Dessa forma, a Legislação Penal Brasileira – no artigo 228 da Constituição Federal e no artigo 27 do Código Penal – define que indivíduos com idade inferior a 18 anos não são plenamente responsáveis por seus atos. Aplicada ao trânsito, a lei determina que, em caso de acidentes envolvendo condutores menores de idade, a responsabilização legal recai sobre os pais ou responsáveis.

Não se restringe a veículos motorizados

Sob o pretexto de reduzir o trânsito em grandes áreas urbanas e aceitando dados pouco confiáveis e nem sempre acareáveis sobre transportes alternativos, damos ao transporte municipal público (ônibus) e às bicicletas mais privilégios do que talvez mereçam.
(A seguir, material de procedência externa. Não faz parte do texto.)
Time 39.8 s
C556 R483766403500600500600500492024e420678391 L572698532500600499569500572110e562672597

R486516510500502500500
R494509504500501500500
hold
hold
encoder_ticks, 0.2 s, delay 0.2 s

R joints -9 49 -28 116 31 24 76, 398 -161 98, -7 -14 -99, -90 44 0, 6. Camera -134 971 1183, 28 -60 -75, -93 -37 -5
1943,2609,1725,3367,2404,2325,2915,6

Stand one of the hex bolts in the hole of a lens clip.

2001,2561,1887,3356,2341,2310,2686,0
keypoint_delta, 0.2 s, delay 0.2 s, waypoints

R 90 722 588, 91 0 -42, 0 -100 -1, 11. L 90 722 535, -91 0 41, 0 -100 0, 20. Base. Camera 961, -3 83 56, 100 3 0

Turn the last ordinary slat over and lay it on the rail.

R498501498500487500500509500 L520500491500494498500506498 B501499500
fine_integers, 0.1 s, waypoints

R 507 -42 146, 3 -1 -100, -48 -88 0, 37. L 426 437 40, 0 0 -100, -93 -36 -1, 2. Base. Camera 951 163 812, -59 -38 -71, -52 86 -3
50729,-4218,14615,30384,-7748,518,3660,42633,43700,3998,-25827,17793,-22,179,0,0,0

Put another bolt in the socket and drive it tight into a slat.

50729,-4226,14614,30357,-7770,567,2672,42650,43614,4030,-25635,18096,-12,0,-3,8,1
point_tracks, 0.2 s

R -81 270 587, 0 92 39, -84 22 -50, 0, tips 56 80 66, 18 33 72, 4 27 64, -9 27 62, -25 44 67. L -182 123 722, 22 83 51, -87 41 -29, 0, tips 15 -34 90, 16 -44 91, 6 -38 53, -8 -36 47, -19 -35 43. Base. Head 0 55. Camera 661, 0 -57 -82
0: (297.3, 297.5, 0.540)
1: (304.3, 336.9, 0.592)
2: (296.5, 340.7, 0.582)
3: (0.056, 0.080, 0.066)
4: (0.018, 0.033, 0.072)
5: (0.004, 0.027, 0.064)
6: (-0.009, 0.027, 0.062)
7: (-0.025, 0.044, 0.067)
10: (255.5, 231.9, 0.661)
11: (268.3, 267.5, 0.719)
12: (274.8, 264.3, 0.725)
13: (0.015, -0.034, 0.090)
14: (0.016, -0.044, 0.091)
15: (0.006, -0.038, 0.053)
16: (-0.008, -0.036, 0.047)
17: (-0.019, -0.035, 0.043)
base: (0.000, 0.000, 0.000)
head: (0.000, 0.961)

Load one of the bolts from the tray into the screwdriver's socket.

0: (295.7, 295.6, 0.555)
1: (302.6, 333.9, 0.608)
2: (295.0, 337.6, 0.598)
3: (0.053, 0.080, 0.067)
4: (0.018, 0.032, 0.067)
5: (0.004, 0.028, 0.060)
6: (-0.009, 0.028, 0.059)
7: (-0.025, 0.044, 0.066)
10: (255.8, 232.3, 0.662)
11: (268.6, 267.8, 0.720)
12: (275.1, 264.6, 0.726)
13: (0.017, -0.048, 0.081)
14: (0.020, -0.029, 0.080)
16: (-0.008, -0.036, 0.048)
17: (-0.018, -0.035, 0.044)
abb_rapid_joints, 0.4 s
Enquanto um motociclista arca com IPVA e emplacamento, ciclistas estão isentos. Ciclistas que também fazem uso do asfalto, geram acidentes e, consequentemente, prejuízo ao erário público.

Certa vez ouvi um cicloativista orgulhoso dizendo que, na Alemanha, todos só andavam de bicicleta. Sinceramente, não sei qual Alemanha ele conheceu, mas certamente não foi a mesma que eu conheci. Ver algo ocorrendo em UMA cidade (episódio anedótico) não o torna regra. Isso sem mencionar topografia e clima: Blumenau tem muitos morros e é quente boa parte do ano.

A velocidade pode até ser um agravante, mas convenhamos que um atropelamento a 30 km/h não é inócuo.

Diariamente, vemos por todos os bairros de Blumenau ciclistas pedalando em alta velocidade nas calçadas – entre pedestres – enquanto há ciclofaixas (que custaram caro para os cofres públicos), mas eles têm preguiça de atravessar a rua. E isso está errado!

O artigo 59 do CTB estabelece que a calçada é destinada exclusivamente aos pedestres, e o uso por ciclistas só é permitido quando autorizado por sinalização específica ou em casos excepcionais, como quando não há ciclovia, ciclofaixa ou acostamento disponível. Esse não é o caso da Rua Sete de Setembro (com DUAS faixas dpara ciclistas), Caçadores ou República Argentina.

Se há uma ciclovia ou ciclofaixa do outro lado da rua, o ciclista deve utilizá-la, conforme determina o artigo 58 do CTB, que prioriza o uso de vias destinadas às bicicletas. Pedalar na calçada, nesse caso, pode ser considerado infração, sujeita a multa (artigo 255 do CTB), classificada como infração média, com penalidade de R$ 130,16 e possibilidade de remoção da bicicleta.

Mas, sinceramente, quando foi a última vez que você soube de um mau ciclista que foi punido?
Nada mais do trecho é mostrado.